Now you feel it like an insult. It isi not, just a fact that you must admit: your job is OK but oriented and not sufficient. And OSM still lacks independant involvement in the country, notably by having non governmental NGOs (including international ones) to follow their own targets and preent other views: there’s so muc hto do to map this country, even for the most basic needs that their governmetn does not provide, or does not want to do (and will not allow you to do for them as well) ! And you won’t risk a diplomatic incident by bypassing their direct supervision of what you do (as this could turn the Turkmen government to go with help from Russia, China or Iran, or even Turkey).
It is my opinion that what you do has other commercial targets, such as controling gas and oil exports from Russia or Iran, and it is the only reason why Trump’s administration has accepted to support your current work. I see little things that you have made for now which targets the preservation of environment (not a goal for Trump), or the development for the local population (“America First” for Trump), or local democracy.
So accept that your work is biased (this is your official position). Or explain to the community how your work can continue independantly with personal implication (even if you take the risk of having your current job position cancelled or your project having is working budget cancelled, like what Trump has done repeatedly, he constantly changes his views and has taken various decisions without hearing enyone of his own advertizers, and has irritated even his own strongest supporters and many allies). You’re not in a very cumfortable position, and NGOs are probably more neutral and more stable, and you’d probably work better within one of them if you like this country where you live now and have good personal relations with some of their local communities.
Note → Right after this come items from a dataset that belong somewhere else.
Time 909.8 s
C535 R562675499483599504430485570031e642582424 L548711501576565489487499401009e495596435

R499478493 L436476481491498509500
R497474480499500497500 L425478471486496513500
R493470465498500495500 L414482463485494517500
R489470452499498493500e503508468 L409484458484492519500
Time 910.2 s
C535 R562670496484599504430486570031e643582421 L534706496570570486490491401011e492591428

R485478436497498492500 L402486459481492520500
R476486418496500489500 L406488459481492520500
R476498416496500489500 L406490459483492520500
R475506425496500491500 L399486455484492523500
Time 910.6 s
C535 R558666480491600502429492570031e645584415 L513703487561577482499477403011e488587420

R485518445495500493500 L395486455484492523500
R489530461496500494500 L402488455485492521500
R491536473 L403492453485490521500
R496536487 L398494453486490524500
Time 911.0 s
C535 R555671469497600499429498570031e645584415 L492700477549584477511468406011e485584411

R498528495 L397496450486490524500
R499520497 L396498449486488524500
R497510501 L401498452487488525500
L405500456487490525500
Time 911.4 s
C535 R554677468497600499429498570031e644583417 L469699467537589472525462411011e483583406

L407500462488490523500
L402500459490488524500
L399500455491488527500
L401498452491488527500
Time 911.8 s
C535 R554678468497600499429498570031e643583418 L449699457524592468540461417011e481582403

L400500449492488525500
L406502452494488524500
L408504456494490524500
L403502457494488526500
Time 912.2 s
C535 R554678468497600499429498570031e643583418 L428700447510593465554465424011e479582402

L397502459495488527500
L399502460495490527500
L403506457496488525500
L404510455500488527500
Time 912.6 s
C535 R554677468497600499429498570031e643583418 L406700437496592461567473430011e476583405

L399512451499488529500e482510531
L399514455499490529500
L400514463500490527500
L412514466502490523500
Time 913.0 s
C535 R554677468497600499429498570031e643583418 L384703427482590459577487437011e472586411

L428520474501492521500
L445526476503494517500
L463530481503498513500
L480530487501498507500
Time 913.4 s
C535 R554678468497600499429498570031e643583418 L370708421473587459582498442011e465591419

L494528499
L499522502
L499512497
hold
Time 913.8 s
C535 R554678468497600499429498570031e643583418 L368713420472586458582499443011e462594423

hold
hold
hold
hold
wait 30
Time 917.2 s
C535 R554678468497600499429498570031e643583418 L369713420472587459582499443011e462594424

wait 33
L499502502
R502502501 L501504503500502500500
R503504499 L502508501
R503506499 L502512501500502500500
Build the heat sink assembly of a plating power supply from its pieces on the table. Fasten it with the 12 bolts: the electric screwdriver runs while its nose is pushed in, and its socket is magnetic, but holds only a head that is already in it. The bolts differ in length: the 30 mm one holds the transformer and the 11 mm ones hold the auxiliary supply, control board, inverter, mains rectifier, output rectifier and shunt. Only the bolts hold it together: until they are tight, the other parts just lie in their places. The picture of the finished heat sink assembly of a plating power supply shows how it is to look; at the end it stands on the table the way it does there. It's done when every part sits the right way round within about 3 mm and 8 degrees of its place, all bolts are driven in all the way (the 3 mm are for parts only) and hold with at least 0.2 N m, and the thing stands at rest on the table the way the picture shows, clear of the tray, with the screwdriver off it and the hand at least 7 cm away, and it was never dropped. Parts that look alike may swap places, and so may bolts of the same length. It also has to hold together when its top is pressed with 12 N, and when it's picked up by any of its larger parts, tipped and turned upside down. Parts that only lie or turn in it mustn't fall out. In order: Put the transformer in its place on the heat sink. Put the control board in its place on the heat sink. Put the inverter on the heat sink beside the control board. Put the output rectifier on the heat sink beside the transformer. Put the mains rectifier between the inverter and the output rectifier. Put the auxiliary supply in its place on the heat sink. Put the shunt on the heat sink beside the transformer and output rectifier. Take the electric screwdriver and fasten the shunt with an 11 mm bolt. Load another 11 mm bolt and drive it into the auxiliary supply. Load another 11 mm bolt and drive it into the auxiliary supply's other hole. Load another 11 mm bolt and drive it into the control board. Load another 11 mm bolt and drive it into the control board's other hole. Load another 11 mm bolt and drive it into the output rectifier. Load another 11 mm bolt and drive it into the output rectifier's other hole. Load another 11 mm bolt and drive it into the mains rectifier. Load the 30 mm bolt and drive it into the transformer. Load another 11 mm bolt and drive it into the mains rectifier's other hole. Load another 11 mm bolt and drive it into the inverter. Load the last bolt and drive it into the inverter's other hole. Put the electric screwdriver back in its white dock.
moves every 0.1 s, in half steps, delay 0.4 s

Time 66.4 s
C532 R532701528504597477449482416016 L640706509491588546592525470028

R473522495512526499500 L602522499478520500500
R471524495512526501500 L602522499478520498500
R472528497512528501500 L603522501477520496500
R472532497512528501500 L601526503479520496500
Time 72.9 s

Comment from apm-wa on 18 September 2018 at 17:59
@Verdy_p, To help you understand what my job entails, what U.S. goals are here, and what difficulties are involved in doing anything with civil society in Turkmenistan, I suggest you read my embassy’s Integrated Country Strategy, which you can find at https://www.state.gov/documents/organization/285262.pdf. It is a public document, and I am sure you will find it interesting.
As for having my “project…budget cancelled” there is no need to worry about that. My mapping is purely voluntary and data collection in the course of official travel incurs no additional cost to the U.S. Government. There is no budget to cancel.
Regarding NGOs, my embassy is the only embassy in this country issuing grants to independent NGOs. Promotion of civil society is a major focus of my embassy. Of course I interact with government officials here; I also interact with private citizens and groups. Your fears are unfounded and may be put to rest. Please read the Integrated Country Strategy.
As far as your complaint that I have not shared my prior publication history on the wiki, I am unaware of any such requirement. I have no intention of spending the time necessary to compile such a list, or even an abstract, not least because virtually nobody in the OSM community would find any of it interesting and most would find it dreadfully boring.